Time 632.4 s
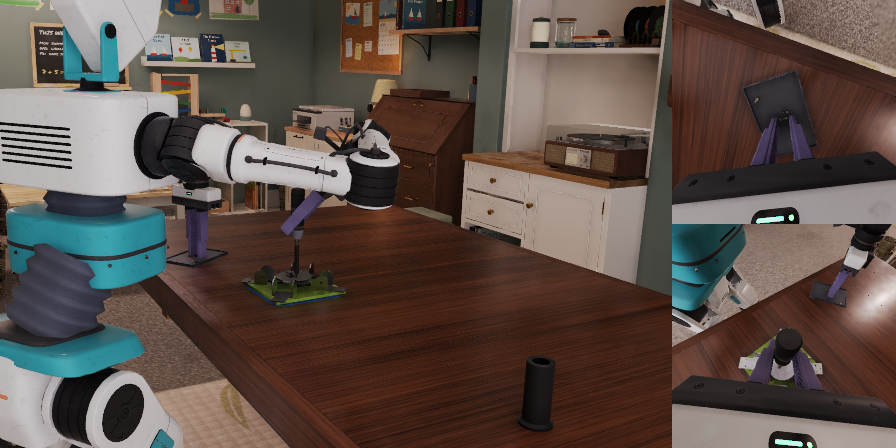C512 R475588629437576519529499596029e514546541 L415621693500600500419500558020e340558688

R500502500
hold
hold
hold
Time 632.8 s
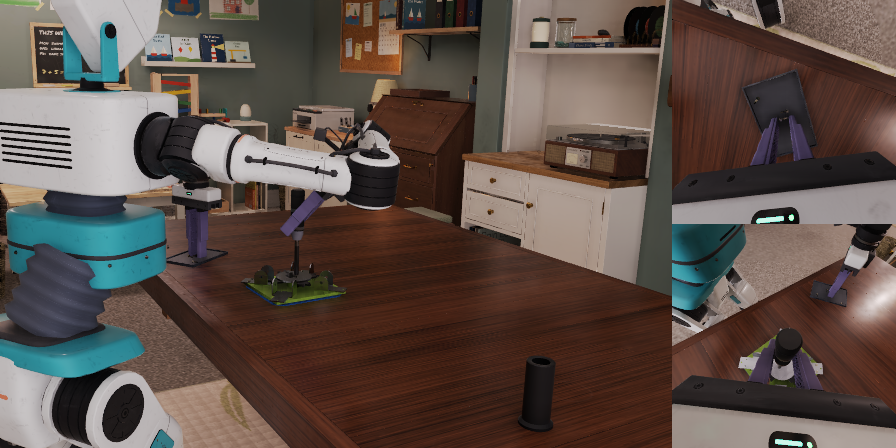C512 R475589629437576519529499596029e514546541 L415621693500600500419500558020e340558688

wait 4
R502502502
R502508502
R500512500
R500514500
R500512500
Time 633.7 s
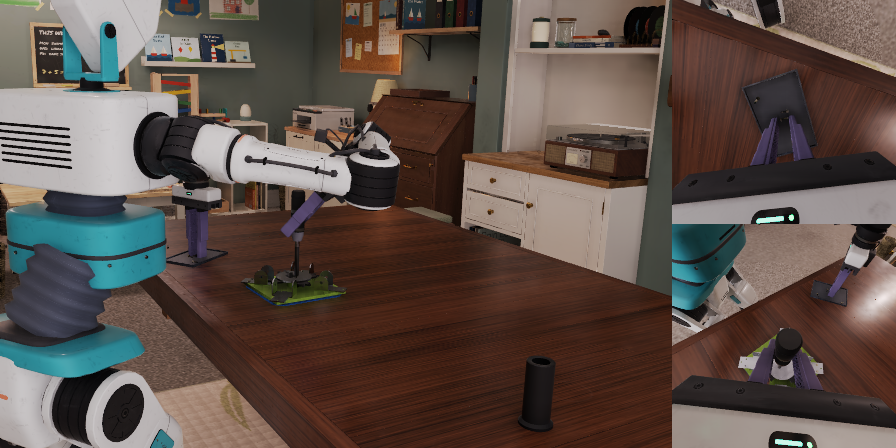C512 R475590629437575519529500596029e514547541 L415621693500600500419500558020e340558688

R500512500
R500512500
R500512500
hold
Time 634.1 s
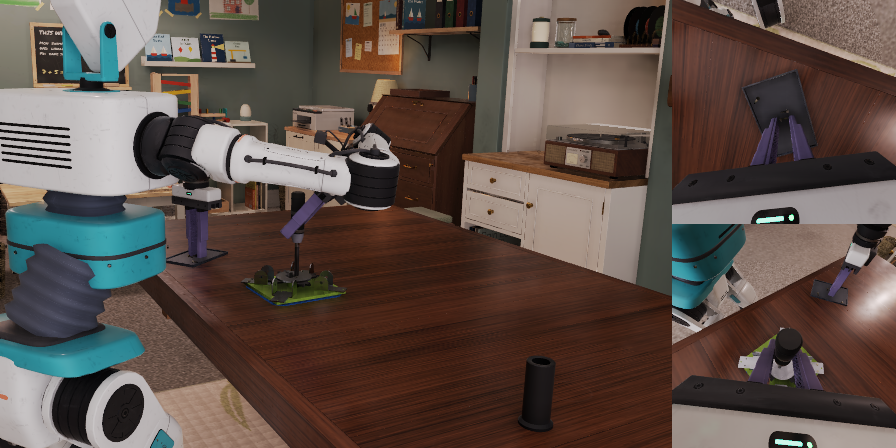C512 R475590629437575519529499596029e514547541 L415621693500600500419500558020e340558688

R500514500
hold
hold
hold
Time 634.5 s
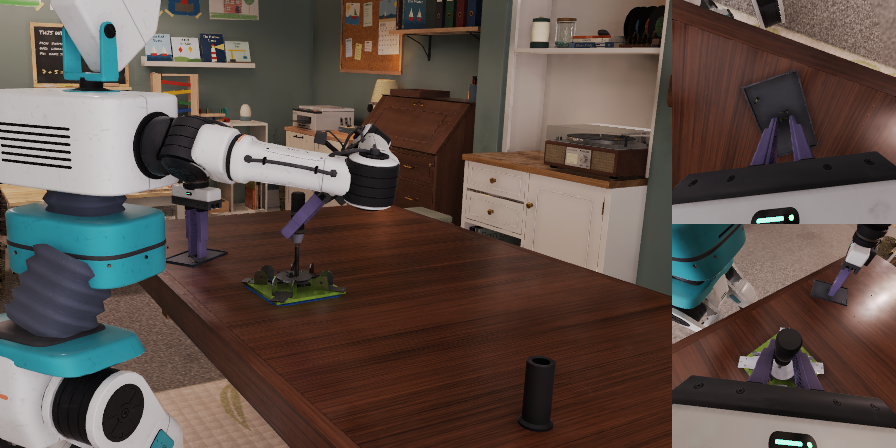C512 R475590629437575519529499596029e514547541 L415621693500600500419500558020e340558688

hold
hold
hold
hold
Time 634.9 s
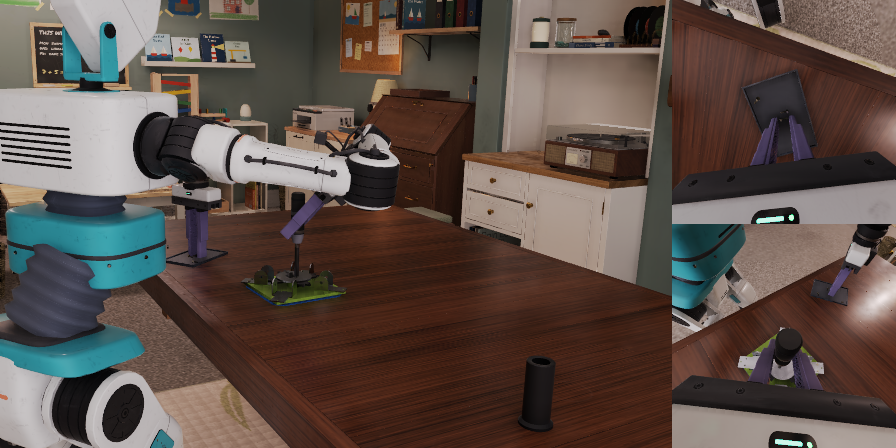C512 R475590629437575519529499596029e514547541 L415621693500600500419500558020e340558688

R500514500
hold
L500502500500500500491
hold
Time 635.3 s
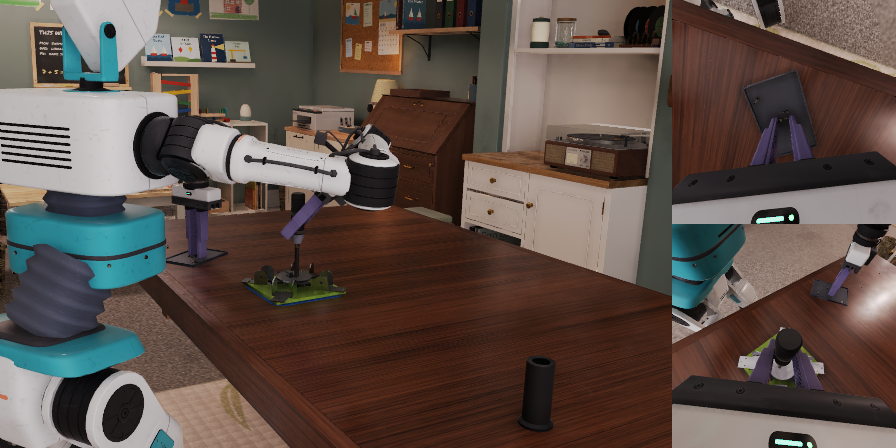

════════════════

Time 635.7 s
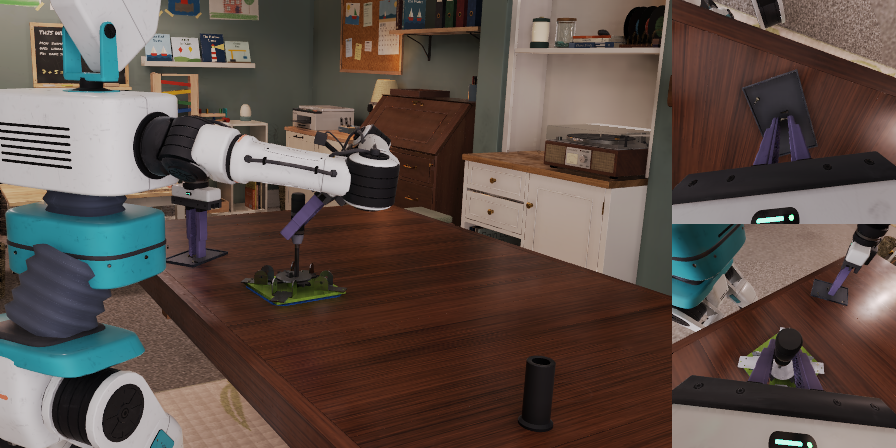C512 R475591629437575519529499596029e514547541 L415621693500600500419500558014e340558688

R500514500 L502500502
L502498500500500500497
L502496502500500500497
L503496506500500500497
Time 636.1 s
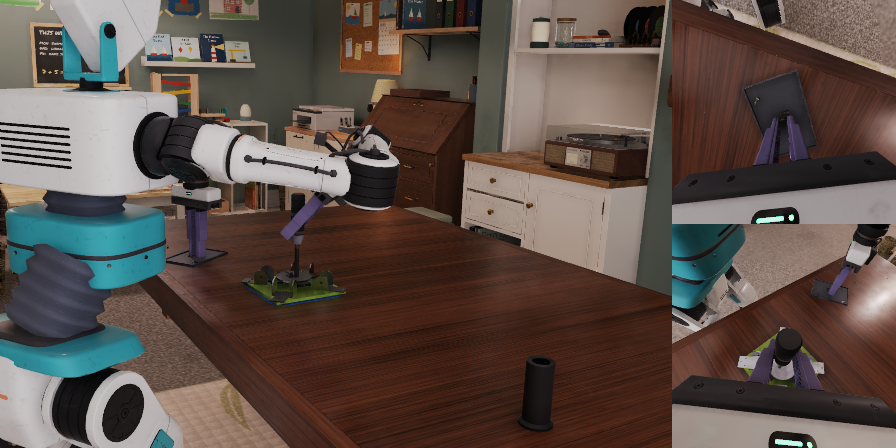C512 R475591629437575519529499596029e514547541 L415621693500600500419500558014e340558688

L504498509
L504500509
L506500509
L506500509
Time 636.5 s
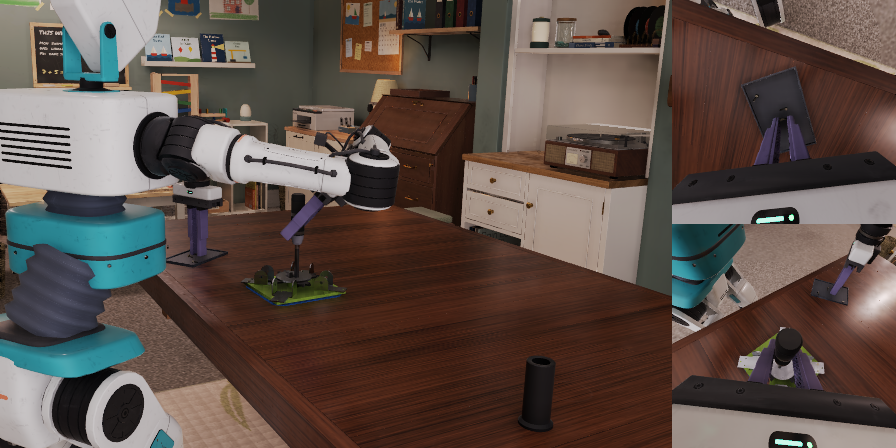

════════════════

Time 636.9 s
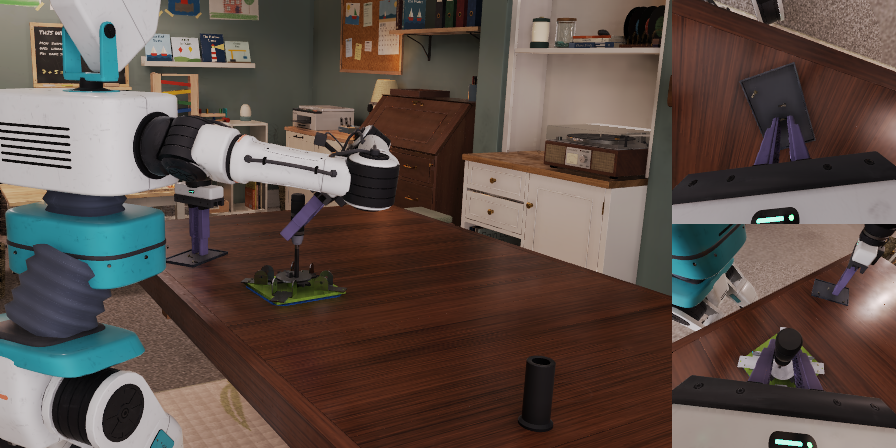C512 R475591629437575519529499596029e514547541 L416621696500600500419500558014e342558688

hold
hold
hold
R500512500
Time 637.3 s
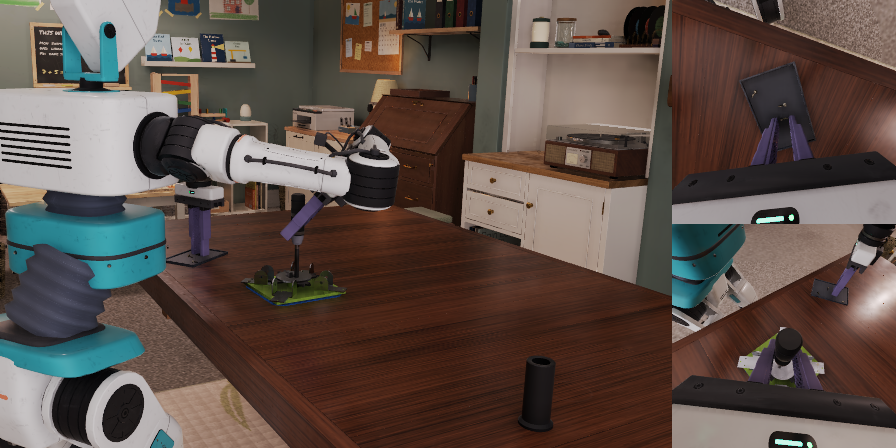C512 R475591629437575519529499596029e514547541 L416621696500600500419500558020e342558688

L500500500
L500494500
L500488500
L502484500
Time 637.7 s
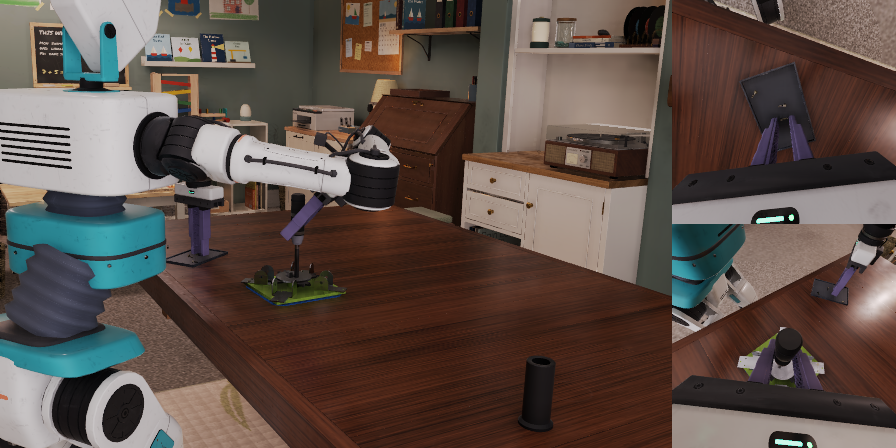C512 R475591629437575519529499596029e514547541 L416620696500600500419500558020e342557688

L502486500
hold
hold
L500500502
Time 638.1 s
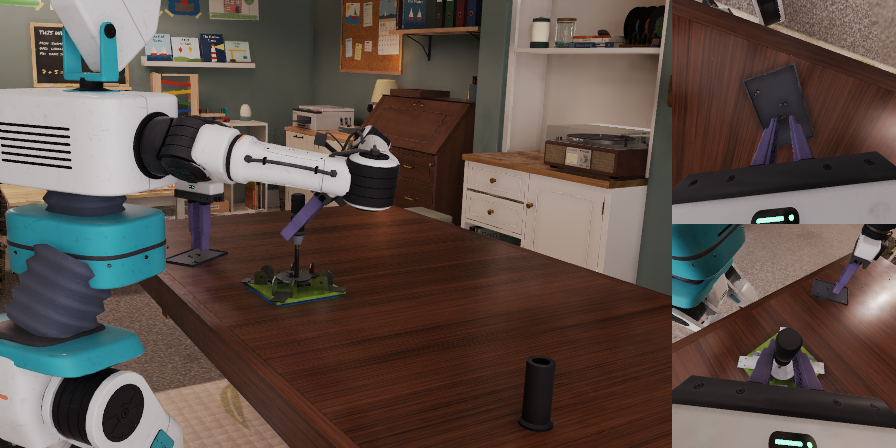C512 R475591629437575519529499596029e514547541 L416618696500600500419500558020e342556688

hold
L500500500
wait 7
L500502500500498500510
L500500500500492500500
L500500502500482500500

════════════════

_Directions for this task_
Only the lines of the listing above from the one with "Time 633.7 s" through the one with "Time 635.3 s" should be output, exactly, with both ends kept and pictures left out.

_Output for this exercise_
Time 633.7 s
C512 R475590629437575519529500596029e514547541 L415621693500600500419500558020e340558688

R500512500
R500512500
R500512500
hold
Time 634.1 s
C512 R475590629437575519529499596029e514547541 L415621693500600500419500558020e340558688

R500514500
hold
hold
hold
Time 634.5 s
C512 R475590629437575519529499596029e514547541 L415621693500600500419500558020e340558688

hold
hold
hold
hold
Time 634.9 s
C512 R475590629437575519529499596029e514547541 L415621693500600500419500558020e340558688

R500514500
hold
L500502500500500500491
hold
Time 635.3 s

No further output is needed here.